Kollision von Wohnmobil und Lastwagen

Im konkreten Fall war ein Wohnmobil auf einer Landstraße mit einem Lastwagen kollidiert, der auf der Gegenspur unterwegs war. Nach dem Unfall zahlten die Versicherungen je 50 Prozent des Schadens. Dagegen klagte der Lkw-Fahrer und forderte den vollen Schaden­ersatz: Er sei ausgewichen und habe den Unfall dennoch nicht vermeiden können.

Verstoß gegen Rechtsfahrgebot durch den Fahrer des Wohnmobils

Das Gericht gab ihm Recht. Denn die Beweis­aufnahme ergab, dass der Fahrer des Wohnmobils gegen das Rechts­fahrgebot verstoßen habe. Auf Fotos sei durch Reifen­spuren erkennbar, dass der Lastwagen im Bereich der Kollision neben der Fahrbahn im Grün­streifen gefahren war. Durch die Ausmaße der Fahrzeuge ergebe sich eindeutig, dass sich das Wohnmobil auf der Fahrspur des Lkw befunden haben musste.

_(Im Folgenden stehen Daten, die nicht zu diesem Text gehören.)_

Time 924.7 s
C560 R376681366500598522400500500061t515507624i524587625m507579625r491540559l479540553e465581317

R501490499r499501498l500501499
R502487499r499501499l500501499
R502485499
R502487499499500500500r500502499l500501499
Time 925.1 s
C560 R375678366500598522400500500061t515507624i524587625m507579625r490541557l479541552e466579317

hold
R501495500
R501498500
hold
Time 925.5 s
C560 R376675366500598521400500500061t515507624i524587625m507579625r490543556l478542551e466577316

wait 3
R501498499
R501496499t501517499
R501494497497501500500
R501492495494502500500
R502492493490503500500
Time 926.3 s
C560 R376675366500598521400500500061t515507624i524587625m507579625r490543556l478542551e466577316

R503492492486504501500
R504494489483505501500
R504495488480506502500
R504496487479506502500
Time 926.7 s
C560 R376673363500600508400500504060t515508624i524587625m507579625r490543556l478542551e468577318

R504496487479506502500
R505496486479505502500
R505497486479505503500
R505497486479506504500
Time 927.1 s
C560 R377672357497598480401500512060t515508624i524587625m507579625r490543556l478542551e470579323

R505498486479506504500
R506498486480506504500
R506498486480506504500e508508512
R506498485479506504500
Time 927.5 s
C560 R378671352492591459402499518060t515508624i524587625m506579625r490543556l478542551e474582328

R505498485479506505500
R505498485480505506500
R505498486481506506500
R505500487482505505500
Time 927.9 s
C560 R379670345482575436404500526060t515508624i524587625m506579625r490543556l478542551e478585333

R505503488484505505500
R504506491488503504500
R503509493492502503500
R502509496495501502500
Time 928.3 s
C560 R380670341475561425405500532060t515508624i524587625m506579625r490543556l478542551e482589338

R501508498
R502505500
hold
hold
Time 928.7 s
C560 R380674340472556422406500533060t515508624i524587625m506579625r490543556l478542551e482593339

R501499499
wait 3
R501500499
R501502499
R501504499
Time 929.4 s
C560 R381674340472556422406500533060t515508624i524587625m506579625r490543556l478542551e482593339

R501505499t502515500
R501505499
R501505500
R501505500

Betriebsgefahr spielt in dem Fall keine Rolle

Entsprechend treffe den Wohnmobil­fahrer die alleinige Schuld. Zwar gehe von einem Lkw eine größere Betriebs­gefahr aus. Diese müsse aber vollständig hinter dessen Fehl­verhalten zurück­treten.

Das Gericht hielt fest: Das Rechts­fahrgebot einzuhalten, sei eine grund­legende und wichtige Sorgfalts­anforderung im Straßen­verkehr. Ein Verstoß sei schwer­wiegend und führe dazu, dass die Betriebs­gefahr des anderen Beteiligten vollständig zurück­tritt.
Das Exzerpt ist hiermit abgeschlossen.